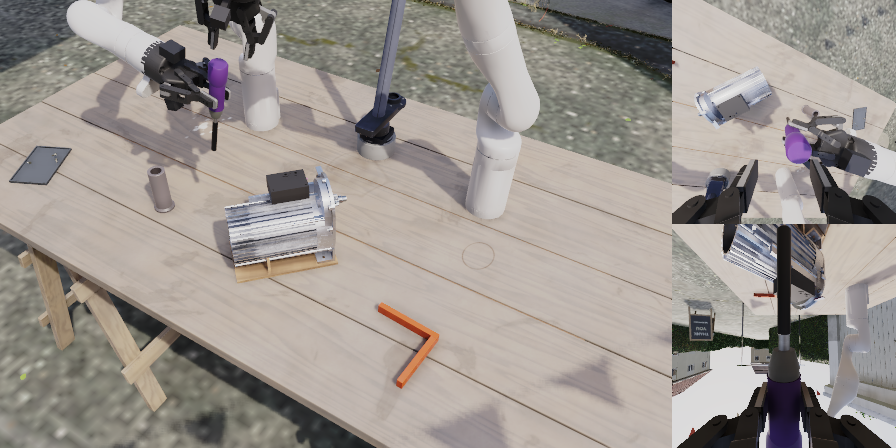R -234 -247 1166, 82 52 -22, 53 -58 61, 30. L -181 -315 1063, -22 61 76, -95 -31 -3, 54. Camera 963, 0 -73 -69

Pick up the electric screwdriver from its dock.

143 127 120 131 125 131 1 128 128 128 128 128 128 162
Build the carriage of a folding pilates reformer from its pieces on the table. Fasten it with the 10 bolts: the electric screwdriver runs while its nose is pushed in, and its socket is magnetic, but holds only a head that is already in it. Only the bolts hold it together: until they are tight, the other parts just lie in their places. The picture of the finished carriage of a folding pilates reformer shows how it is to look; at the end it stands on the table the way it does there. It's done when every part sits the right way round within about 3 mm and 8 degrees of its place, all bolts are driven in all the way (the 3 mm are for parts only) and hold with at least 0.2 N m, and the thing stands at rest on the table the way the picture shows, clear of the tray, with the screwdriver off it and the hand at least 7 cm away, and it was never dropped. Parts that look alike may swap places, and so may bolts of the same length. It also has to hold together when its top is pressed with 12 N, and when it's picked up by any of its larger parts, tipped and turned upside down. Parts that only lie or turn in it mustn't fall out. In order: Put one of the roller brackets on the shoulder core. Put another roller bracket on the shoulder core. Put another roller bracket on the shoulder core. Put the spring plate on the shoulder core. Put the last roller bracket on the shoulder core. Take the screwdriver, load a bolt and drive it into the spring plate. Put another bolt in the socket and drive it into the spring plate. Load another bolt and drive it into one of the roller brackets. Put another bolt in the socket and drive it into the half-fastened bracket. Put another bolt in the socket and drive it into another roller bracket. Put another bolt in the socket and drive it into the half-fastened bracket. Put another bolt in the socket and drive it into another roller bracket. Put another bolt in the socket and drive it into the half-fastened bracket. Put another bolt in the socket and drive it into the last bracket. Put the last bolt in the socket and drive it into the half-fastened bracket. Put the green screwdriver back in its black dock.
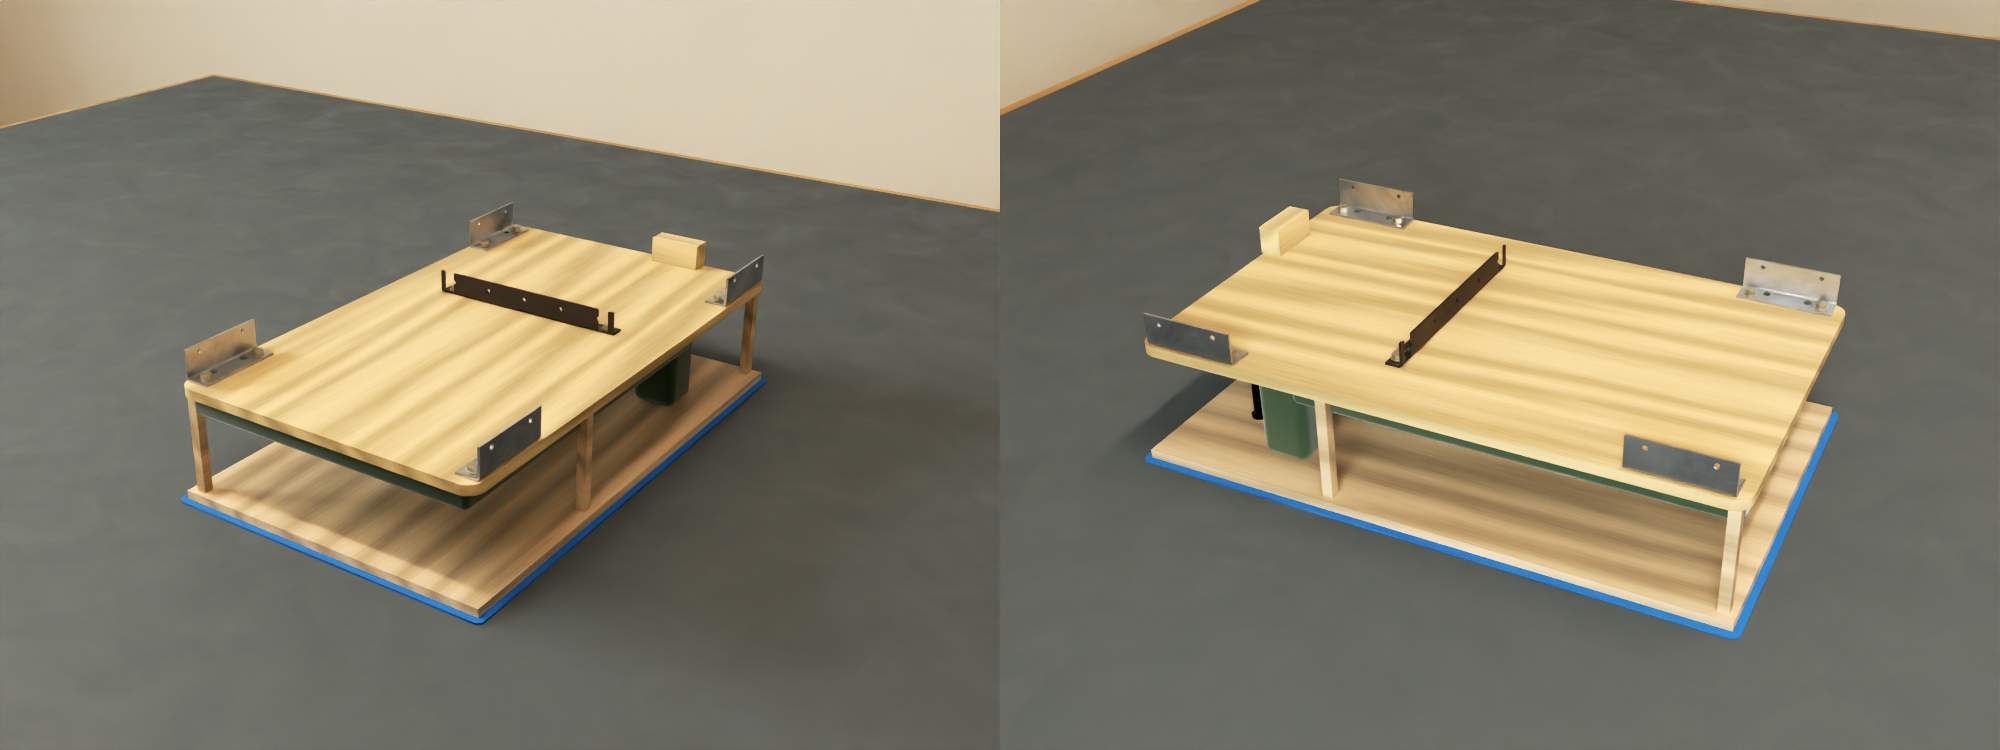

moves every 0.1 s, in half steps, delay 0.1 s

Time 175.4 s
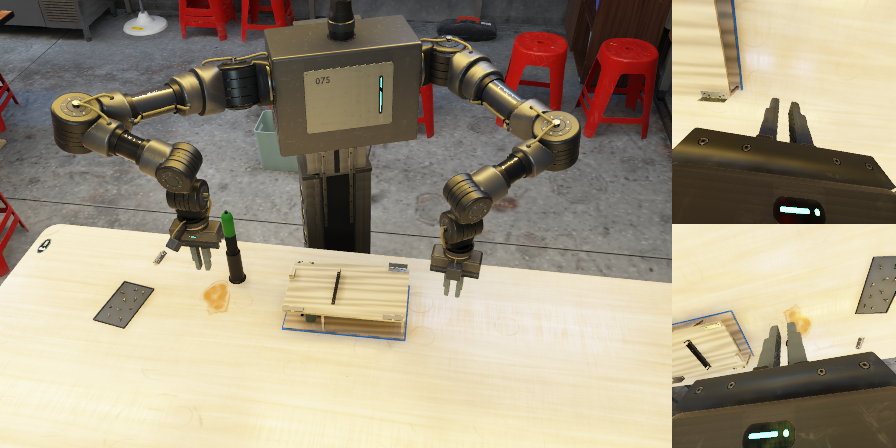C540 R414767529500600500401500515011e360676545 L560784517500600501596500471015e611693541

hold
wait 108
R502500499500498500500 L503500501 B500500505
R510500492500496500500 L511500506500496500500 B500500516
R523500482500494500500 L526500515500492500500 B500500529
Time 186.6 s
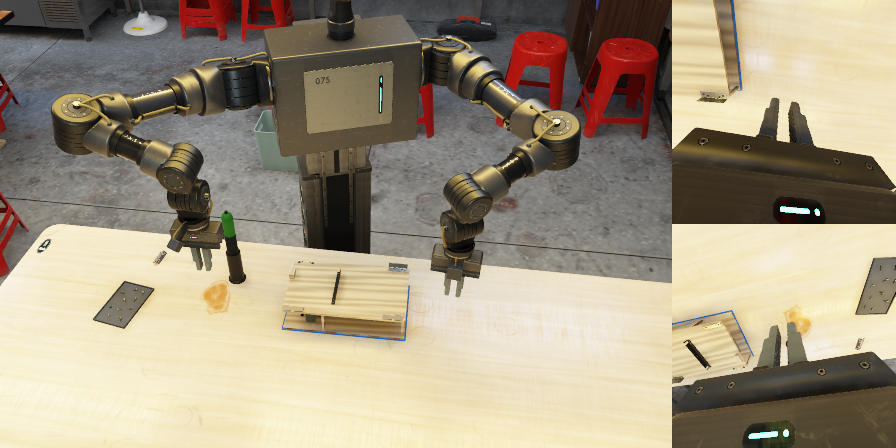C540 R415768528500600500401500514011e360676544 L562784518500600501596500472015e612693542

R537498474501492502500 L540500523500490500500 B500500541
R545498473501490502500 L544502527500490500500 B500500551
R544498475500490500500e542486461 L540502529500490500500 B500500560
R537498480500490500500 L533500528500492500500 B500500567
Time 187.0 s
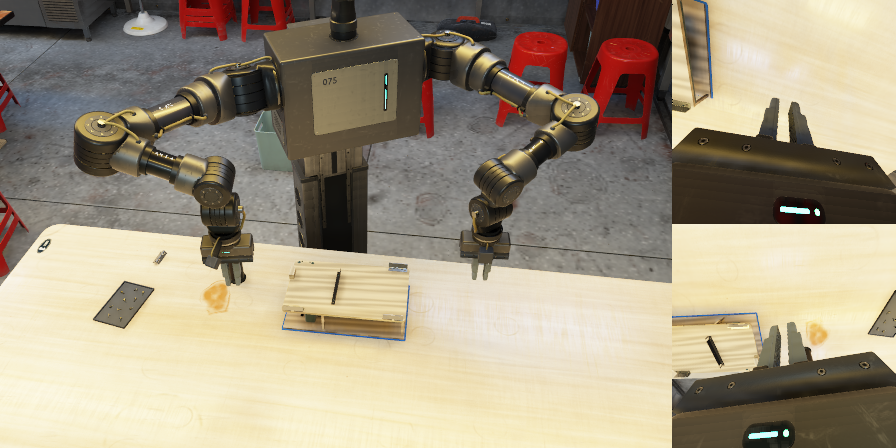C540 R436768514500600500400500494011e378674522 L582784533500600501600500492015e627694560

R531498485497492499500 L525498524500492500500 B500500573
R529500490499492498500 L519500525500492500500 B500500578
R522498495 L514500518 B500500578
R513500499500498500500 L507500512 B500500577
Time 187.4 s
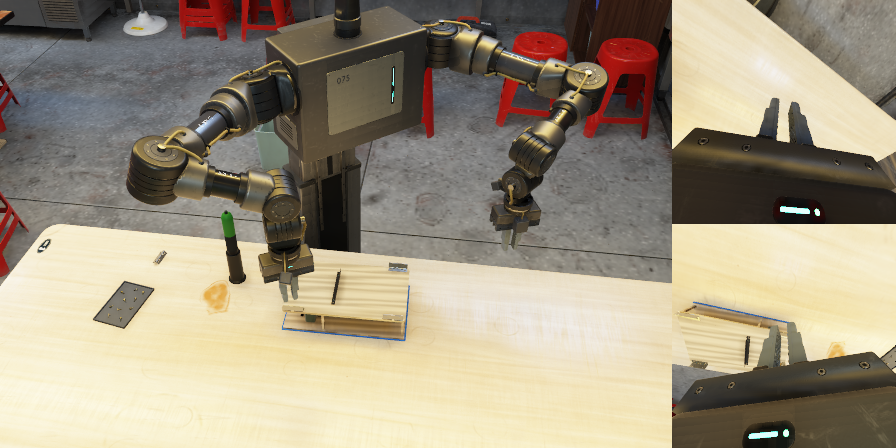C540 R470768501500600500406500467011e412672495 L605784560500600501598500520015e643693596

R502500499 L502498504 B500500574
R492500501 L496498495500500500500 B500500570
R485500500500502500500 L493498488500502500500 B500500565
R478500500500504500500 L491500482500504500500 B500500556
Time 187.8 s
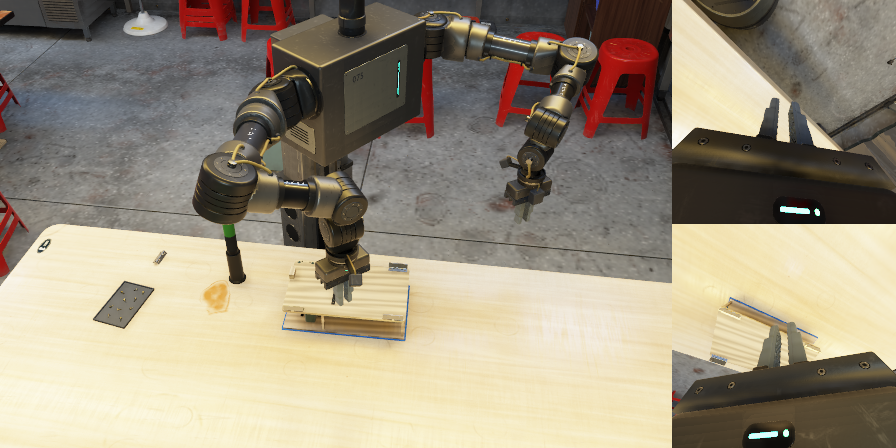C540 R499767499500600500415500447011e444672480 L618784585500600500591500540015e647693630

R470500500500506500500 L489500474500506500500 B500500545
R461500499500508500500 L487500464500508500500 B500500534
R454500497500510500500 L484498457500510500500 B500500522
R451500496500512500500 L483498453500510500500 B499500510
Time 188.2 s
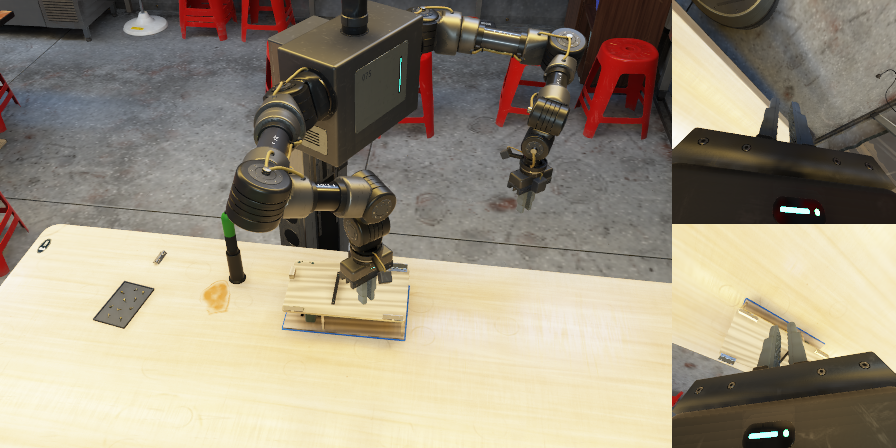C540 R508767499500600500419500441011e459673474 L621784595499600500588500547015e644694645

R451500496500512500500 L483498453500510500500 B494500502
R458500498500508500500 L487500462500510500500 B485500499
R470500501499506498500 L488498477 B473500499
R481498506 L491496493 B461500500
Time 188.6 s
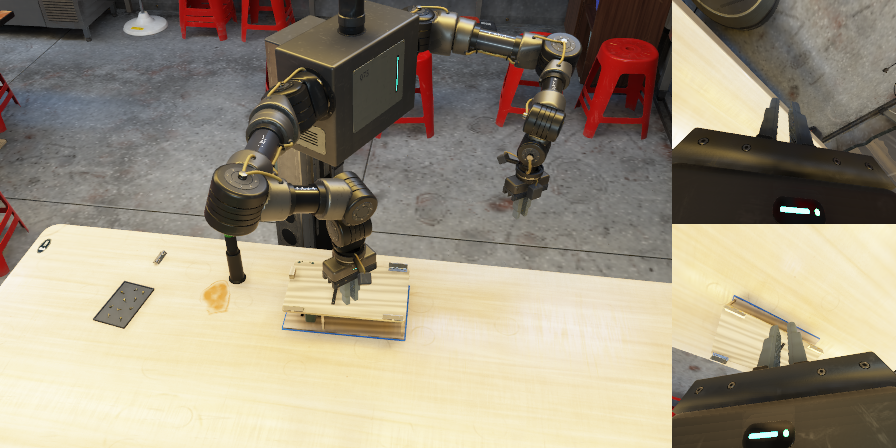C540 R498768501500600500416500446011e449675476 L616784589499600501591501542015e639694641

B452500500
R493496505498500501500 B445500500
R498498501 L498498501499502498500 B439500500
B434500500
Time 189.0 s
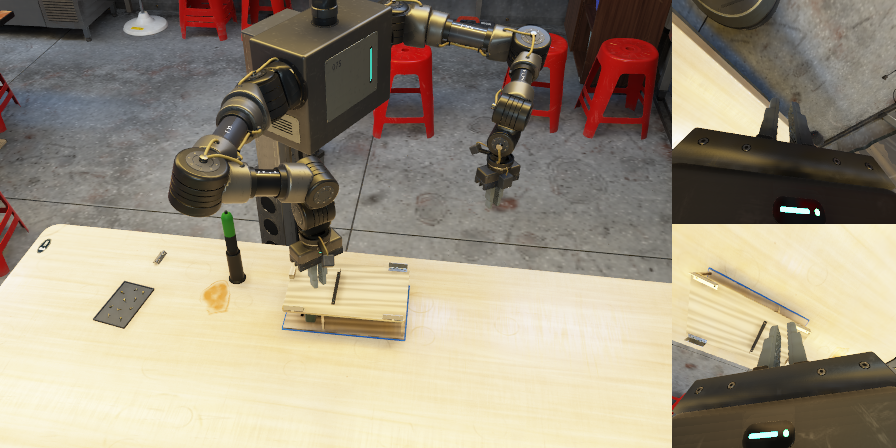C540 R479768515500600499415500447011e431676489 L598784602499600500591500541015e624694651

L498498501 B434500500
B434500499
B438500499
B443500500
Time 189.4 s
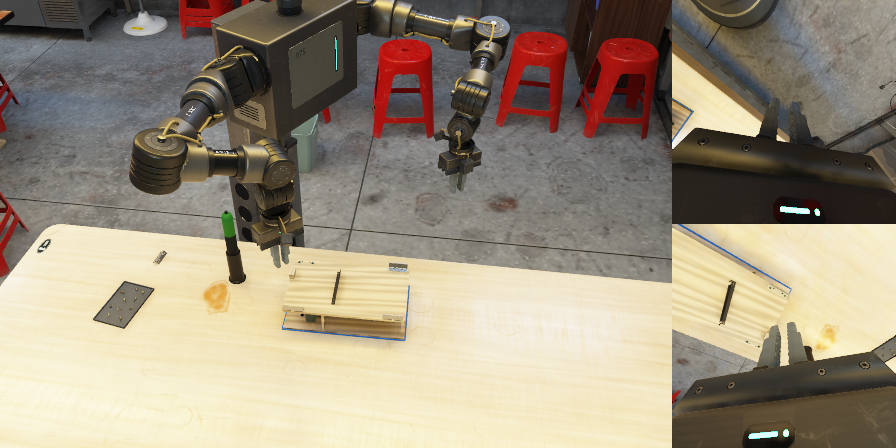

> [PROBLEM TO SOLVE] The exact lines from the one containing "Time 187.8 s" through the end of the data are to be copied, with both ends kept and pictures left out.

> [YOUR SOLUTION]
Time 187.8 s
C540 R499767499500600500415500447011e444672480 L618784585500600500591500540015e647693630

R470500500500506500500 L489500474500506500500 B500500545
R461500499500508500500 L487500464500508500500 B500500534
R454500497500510500500 L484498457500510500500 B500500522
R451500496500512500500 L483498453500510500500 B499500510
Time 188.2 s
C540 R508767499500600500419500441011e459673474 L621784595499600500588500547015e644694645

R451500496500512500500 L483498453500510500500 B494500502
R458500498500508500500 L487500462500510500500 B485500499
R470500501499506498500 L488498477 B473500499
R481498506 L491496493 B461500500
Time 188.6 s
C540 R498768501500600500416500446011e449675476 L616784589499600501591501542015e639694641

B452500500
R493496505498500501500 B445500500
R498498501 L498498501499502498500 B439500500
B434500500
Time 189.0 s
C540 R479768515500600499415500447011e431676489 L598784602499600500591500541015e624694651

L498498501 B434500500
B434500499
B438500499
B443500500
Time 189.4 s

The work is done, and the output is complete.